Na Alemanha de Hitler prevalecia a ideia da superioridade de uma suposta raça ariana, à qual, evidentemente, pertenceriam os alemães. Para não macular a pureza da raça, nem uma única gota de sangue de outras etnias deveria circular nas veias desses super-homens. O espantoso não são os delírios ridículos, destituídos de qualquer comprovação científica. Ditadores em qualquer latitude têm sido pródigos em sonhos de grandeza que acabam se transformando em pesadelos para o seu povo. O assustador foi o fato de um povo tão culto e informado quanto o alemão ter embarcado em “verdades” como a que garantia que um loiro de olhos azuis, por mais boçal que fosse, pelo simples fato de pertencer a uma suposta raça ariana era superior a gênios como Einstein, Marx e Freud, todos eles de origem judaica.
Manipulação? Sonhos de grandeza enrustidos na alma alemã? Vingança consciente contra um inimigo poderoso? Puro interesse econômico? O que leva uma pessoa, um grupo de pessoas, todo um povo, uma nação inteira a se fanatizar?
Há quem diga que o primeiro passo em direção ao fanatismo é a intolerância. E então, o que leva as pessoas a se tornarem intolerantes? A esposa daquele primo de Goiânia, que parecia tão pacífica, aquela mesma que faz uma broa de milho deliciosa, não está dizendo que tinha que ir todo o mundo para a cadeia, menos os militantes do partido dela? Que se houve algum desvio de dinheiro foi por necessidade política e que isso não é crime? Não está vibrando com a prisão de gente “do outro lado”, estes sim um bando de safados, aliados dos bancos e da grande mídia? Quando perguntei para a Estela (ops, eu não devia revelar o nome dela) se o partido dela não tinha beneficiado e sido beneficiado por grandes empresas ela me pediu pra não fazer mais parada em sua casa para bater papo e tomar café, pois não tínhamos mais nada em comum.
Por outro lado aquele tio em terceiro grau não acha que pobre é pobre porque não trabalha, se trabalhasse ficava todo mundo rico? Não diz que deveriam exigir pós-graduação em administração para qualquer gestor (ele não usa mais a palavra prefeito e governador) e comprovação de independência econômica, já que quem tem dinheiro não precisa roubar? (E não adianta eu dar exemplos de um grande empresário, ladrão notório dos cofres públicos, impedido de sair do país e prestes a coroar sua vida com alguns anos de cadeia).
Temos de tudo por aqui.

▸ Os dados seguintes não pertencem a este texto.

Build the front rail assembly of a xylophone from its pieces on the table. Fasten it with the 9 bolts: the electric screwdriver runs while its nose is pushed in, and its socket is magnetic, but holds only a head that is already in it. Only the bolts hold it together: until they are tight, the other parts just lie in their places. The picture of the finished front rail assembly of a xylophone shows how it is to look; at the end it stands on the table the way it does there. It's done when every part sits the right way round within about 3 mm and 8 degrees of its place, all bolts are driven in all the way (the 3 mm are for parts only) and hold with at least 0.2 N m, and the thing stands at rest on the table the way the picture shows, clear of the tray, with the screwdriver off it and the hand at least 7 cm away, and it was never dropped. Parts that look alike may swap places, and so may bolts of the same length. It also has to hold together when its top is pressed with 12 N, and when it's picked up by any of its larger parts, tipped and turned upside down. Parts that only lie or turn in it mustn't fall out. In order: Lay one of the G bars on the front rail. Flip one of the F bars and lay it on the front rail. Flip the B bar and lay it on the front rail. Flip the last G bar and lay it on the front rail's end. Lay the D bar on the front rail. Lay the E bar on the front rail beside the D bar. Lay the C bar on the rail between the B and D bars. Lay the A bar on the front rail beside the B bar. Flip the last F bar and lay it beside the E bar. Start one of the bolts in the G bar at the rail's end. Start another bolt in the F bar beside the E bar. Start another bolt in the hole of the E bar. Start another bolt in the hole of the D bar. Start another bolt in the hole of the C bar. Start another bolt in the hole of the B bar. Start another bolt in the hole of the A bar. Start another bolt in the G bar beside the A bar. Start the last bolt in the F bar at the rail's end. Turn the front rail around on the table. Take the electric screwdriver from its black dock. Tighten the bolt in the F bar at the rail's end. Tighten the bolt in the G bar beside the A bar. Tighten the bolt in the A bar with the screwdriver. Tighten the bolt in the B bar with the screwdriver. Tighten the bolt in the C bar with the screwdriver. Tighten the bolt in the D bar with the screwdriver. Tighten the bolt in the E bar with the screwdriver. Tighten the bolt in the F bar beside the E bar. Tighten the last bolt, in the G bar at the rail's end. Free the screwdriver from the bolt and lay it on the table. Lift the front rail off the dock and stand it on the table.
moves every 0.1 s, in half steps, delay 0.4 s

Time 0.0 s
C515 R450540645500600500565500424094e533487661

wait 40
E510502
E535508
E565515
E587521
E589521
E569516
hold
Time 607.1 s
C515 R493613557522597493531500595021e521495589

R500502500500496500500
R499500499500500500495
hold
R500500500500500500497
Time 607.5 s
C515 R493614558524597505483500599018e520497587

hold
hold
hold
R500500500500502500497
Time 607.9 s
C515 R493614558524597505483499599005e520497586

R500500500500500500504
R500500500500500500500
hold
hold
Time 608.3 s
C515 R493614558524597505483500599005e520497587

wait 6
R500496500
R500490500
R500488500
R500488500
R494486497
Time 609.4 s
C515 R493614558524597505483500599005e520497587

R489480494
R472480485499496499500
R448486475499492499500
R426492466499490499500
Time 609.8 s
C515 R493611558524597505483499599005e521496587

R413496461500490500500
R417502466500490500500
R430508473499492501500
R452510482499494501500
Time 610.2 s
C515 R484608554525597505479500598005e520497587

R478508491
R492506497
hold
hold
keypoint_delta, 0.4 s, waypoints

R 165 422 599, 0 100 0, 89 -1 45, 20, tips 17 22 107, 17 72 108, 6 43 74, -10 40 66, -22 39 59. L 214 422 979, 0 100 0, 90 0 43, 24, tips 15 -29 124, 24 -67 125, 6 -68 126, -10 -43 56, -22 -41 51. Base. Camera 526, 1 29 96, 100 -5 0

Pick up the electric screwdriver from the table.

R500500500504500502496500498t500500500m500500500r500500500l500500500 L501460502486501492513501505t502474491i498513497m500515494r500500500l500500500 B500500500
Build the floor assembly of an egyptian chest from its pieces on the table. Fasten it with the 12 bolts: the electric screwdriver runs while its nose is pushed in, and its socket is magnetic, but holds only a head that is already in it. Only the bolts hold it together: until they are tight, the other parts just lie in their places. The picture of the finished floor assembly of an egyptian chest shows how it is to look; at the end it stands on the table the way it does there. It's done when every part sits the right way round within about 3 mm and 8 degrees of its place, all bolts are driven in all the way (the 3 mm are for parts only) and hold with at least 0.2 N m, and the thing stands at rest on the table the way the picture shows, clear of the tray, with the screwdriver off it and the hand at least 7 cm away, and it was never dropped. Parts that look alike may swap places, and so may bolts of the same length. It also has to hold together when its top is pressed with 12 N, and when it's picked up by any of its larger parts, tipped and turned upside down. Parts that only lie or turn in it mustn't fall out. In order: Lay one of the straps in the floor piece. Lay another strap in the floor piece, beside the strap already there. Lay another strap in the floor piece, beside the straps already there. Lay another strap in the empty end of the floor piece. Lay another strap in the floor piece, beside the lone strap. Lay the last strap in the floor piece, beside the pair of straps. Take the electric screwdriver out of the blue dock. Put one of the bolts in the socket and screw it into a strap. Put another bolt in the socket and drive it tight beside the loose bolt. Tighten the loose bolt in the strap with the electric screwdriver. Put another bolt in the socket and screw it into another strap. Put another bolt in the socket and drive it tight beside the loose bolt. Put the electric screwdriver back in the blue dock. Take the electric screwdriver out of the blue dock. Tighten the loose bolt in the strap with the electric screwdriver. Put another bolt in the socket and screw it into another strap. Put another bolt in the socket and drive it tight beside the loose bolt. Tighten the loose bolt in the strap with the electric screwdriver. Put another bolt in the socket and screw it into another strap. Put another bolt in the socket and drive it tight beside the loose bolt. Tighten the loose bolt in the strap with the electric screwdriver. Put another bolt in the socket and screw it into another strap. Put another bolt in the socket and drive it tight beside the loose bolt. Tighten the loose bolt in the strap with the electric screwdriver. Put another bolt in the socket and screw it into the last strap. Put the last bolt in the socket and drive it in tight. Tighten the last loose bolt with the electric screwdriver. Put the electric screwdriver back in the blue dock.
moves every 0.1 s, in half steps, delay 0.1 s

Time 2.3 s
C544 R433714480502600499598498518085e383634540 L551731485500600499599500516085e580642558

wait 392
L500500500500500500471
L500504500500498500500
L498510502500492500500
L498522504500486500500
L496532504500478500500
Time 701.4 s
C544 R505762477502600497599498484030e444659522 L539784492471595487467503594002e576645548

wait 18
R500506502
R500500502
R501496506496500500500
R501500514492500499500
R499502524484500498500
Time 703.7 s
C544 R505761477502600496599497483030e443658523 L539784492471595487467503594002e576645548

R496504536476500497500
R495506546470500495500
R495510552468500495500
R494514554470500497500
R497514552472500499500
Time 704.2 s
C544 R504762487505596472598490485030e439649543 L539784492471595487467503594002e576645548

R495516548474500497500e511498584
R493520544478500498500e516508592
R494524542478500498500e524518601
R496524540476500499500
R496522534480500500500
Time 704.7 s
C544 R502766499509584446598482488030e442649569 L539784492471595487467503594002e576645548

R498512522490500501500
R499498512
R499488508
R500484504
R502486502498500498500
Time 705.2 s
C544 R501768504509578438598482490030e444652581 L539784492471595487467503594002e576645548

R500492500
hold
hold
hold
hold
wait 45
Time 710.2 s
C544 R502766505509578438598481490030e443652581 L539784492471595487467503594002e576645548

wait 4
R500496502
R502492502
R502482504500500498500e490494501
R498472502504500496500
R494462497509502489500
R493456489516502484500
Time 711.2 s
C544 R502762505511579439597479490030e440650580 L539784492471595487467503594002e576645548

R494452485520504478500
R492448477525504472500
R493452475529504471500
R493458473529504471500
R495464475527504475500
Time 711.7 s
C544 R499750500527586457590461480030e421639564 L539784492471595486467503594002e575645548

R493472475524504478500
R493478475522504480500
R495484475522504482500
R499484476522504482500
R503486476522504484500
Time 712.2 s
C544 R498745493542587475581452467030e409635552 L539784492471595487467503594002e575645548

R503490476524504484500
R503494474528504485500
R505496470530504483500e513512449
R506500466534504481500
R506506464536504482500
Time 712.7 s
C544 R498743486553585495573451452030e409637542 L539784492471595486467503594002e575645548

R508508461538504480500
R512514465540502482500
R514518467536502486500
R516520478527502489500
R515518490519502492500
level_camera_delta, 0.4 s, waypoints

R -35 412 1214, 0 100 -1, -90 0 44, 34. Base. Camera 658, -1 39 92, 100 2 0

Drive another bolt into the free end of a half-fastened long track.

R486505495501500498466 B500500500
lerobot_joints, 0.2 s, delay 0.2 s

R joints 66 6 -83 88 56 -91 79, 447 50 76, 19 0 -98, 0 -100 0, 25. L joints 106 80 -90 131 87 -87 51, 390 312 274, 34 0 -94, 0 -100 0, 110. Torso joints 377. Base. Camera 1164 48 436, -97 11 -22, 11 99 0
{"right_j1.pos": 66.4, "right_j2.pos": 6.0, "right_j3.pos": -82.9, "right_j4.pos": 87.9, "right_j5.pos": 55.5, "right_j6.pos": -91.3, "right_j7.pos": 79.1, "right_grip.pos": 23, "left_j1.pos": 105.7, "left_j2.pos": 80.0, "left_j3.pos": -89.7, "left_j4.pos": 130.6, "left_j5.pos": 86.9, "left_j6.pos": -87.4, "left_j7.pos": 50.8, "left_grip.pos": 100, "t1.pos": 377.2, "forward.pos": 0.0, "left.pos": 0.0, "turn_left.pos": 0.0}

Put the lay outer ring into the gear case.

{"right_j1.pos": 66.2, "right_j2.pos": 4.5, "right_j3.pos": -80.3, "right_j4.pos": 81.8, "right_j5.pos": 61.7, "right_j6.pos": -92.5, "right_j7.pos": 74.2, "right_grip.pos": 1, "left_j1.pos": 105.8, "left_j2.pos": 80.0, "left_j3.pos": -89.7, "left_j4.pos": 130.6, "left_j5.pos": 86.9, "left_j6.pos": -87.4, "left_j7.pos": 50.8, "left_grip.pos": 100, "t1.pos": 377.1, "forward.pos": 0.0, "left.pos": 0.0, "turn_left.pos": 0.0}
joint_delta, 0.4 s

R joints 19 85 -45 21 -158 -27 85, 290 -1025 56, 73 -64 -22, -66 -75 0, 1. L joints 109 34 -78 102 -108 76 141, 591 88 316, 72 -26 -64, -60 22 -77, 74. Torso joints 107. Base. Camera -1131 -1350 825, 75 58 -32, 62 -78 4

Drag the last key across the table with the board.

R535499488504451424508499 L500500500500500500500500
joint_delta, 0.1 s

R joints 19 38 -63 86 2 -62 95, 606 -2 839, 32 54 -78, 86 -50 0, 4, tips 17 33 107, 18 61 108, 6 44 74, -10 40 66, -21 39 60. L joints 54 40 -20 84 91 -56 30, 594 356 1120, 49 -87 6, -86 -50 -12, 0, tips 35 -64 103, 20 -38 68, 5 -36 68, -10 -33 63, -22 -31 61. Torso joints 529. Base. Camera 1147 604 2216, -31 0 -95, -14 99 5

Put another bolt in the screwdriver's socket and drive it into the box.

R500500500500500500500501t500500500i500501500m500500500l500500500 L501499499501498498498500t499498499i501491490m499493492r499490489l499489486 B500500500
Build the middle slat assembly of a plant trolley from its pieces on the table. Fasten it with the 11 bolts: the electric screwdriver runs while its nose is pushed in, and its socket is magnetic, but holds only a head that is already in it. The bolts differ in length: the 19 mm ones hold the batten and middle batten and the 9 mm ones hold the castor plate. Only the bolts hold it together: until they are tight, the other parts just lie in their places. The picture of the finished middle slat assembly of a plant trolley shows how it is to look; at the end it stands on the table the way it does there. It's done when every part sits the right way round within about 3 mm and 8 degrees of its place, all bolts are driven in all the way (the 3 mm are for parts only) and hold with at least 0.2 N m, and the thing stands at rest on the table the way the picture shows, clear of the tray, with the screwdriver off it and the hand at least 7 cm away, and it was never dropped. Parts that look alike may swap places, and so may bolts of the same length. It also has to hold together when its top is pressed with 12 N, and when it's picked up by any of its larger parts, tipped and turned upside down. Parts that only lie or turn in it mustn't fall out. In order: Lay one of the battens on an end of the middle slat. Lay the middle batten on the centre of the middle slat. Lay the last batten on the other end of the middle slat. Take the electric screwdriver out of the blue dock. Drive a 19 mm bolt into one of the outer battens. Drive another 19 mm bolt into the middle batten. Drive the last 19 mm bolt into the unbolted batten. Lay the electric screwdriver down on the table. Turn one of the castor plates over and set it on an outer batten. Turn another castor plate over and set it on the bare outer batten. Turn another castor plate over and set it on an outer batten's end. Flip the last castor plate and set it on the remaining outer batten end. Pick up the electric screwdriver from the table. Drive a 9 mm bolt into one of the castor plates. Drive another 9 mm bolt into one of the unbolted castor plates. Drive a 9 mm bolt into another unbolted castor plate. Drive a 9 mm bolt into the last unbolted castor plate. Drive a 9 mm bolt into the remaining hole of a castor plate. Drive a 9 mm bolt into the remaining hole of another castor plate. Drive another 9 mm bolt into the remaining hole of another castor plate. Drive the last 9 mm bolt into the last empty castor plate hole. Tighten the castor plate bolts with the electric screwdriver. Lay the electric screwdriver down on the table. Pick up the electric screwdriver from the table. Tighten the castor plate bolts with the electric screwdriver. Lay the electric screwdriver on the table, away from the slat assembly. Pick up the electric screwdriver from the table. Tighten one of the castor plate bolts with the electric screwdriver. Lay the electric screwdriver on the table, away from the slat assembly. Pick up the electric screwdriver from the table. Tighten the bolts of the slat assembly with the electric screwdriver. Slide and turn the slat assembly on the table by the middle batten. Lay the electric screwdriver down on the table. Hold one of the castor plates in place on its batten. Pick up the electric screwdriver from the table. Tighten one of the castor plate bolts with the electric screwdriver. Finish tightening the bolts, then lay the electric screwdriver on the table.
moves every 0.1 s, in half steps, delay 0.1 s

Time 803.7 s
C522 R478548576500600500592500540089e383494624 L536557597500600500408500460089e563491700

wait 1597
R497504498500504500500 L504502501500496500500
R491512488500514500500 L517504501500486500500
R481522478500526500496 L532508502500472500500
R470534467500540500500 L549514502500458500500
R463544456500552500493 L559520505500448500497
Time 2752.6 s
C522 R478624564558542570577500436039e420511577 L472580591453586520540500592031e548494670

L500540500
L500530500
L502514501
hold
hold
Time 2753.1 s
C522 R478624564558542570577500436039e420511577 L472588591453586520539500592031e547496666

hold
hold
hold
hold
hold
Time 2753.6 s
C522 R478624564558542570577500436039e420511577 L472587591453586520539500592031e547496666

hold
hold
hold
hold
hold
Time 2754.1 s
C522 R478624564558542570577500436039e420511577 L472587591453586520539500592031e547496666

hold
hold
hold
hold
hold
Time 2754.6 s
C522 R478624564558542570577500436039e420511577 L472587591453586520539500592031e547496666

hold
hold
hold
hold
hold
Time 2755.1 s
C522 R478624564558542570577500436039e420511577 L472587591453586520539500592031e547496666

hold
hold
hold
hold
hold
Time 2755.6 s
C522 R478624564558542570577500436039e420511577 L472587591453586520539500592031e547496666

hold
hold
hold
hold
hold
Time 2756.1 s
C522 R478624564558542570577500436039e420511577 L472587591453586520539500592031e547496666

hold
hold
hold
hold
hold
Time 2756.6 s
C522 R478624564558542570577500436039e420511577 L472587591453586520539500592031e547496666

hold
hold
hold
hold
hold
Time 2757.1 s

Os que ainda negam a importância do agronegócio, querendo a volta da pequena propriedade ou até a implantação do kibutz, experiência já abandonada até em Israel. E os que acham que a ação de jagunços assassinos dizimando posseiros e índios é um mal menor, em face da modernidade e dos lucros com a exportação obtida pelas grandes empresas.
Grupos de opinião diferentes se digladiam nas redes sociais. Mais do que argumentos consistentes ou ideologias bem fundamentadas, vemos a intolerância para com o outro manifestada de forma superficial e grosseira. Claro que a rapidez e a facilidade para emitir opiniões ajudam muito; basta acionar o celular com os polegares e o estrago está feito: irmãos rompem amizade, tios viram a cara para sobrinhos, amigos se ofendem e deixam de se falar por muito tempo. Mas não podemos jogar a responsabilidade no WhatsApp ou no Facebook. Por trás das redes sociais, por trás do celular, por trás dos dedos, há um ser humano intolerante, convicto de que as únicas verdades são as suas.
Difícil convencer os donos dos polegares que ouvir o outro, tolerar uma opinião contrária à sua, não implica, necessariamente, concordar com ele ou abrir mão de suas próprias convicções. Confundimos, muitas vezes, tolerância com fraqueza, com complacência. Não tem de ser assim. Tolerar opiniões contrárias às nossas não quer dizer a mesma coisa que tolerar violência, racismo, homofobia. Pois há tolerâncias e tolerâncias.
O intolerante, com frequência, se aproxima e se confunde com o fanático. É aquele que acha que “o outro” é inferior. Em pleno século XXI, ainda existe preconceito e intolerância contra negros, mulheres, homossexuais, imigrantes, migrantes, idosos, praticantes de religiões diferentes das nossas. Ao desenvolver uma intolerância contra “o outro”, o intolerante busca se afirmar como superior, como pertencente a uma maioria imaginária que teria como obrigação marginalizar, combater e até eliminar quem não cerra fileiras com suas ideias, aparência, opção sexual e até time de futebol. A violência é um subproduto dessa atitude.
Por Jaime Pinsky: Historiador, professor titular da Unicamp, autor ou coautor de 30 livros, diretor editorial da Editora Contexto.